Saturday, September 7, 2019

Woody Guthrie: This Land is Your Land



Woody Guthrie was the most important figure in the history of American folk music. Guthrie was more than a singer and musician. He was a real-life incarnation of John Steinbeck’s character of Tom Joad from the Grapes of Wrath and a committed left-wing political activist.

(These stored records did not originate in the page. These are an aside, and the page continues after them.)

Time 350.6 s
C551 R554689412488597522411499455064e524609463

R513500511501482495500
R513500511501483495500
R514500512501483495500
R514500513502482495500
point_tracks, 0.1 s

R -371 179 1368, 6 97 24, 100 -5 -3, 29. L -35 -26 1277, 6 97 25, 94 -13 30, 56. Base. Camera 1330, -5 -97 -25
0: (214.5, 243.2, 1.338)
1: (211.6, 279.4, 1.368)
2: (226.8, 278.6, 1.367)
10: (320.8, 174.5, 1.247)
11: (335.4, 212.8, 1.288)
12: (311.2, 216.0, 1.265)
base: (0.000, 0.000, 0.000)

Guthrie was born in Okemah, Oklahoma in 1912. When he was 14 he began playing the guitar and harmonica and learned the English and Scottish folk songs from the parents of his friends. Despite being a bright student, Guthrie dropped out of high school and started busking on streets. When he was eighteen his father called for him to come to Texas to attend school, but Guthrie spent his time busking and reading in the library.  By 1930, Guthrie joined thousands of other “Okies” (Oklahomans) who were migrating to California to search for work and escape the “dust bowl” drought that plagued Oklahoma.

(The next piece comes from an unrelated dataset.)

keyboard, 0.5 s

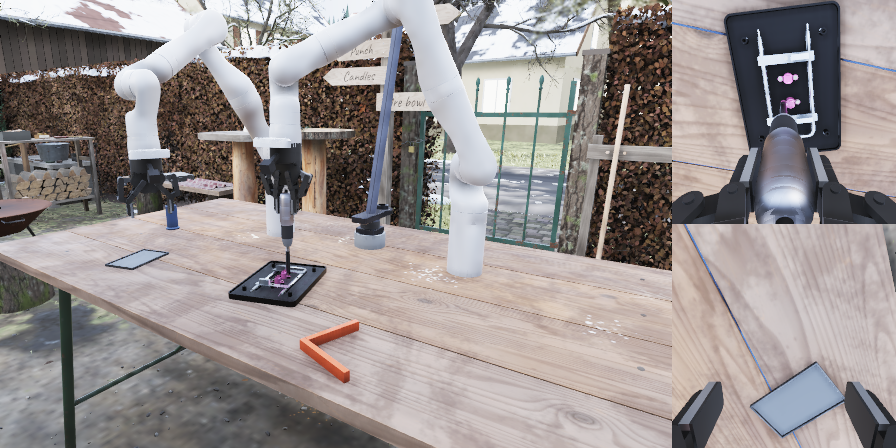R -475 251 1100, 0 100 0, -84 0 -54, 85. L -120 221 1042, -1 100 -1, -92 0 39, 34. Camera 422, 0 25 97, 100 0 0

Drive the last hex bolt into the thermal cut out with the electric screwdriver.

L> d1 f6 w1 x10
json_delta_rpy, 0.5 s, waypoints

In California, Guthrie worked odd jobs, and by the end of the thirties, he had managed to land a job playing folk and “hillbilly” music on the radio. At this time he would write the songs about his experiences during the dustbowl era migration to California that would later become his legendary collection of dustbowl ballads. In 1936, he would begin to perform at communist party events in California, and although he never joined the party, he would later be tagged as a communist.

By the 1940s, Guthrie was in New York City, and his “Oklahoma cowboy” nickname and reputation endeared him to the leftist folk music community in the city. He would record his album, “Dust Bowl Ballads” (1940) for the Victor Records in Camden, New Jersey, shortly after his arrival. The album has long been hailed as a superb document of an episode of American history told by a man who lived it. Guthrie would also record for Alan Lomax of the Library of Congress, singing and speaking about his adventures of the dust bowl period of ten years before.

Guthrie would land another radio job in New York, this time as the host of the “Pipe Smoking Time” show which was sponsored by a tobacco company. He also appeared on CBS radio on the program, “Back Where I Came From”. He managed to get a sopt on the show for his friend, the legendary black folk singer, Huddie “Leadbelly” Ledbetter. By 1941, Guthrie was off to Washington State to write and perform songs about the construction of Grand Coulee Dam in the employ of the American Department of the Interior. Guthrie wrote 26 songs for a film which was to be produced about the project, but the film never came to fruition. The songs, “Pastures of Plenty” and “Grand Coulee Dam” would become well known nonetheless.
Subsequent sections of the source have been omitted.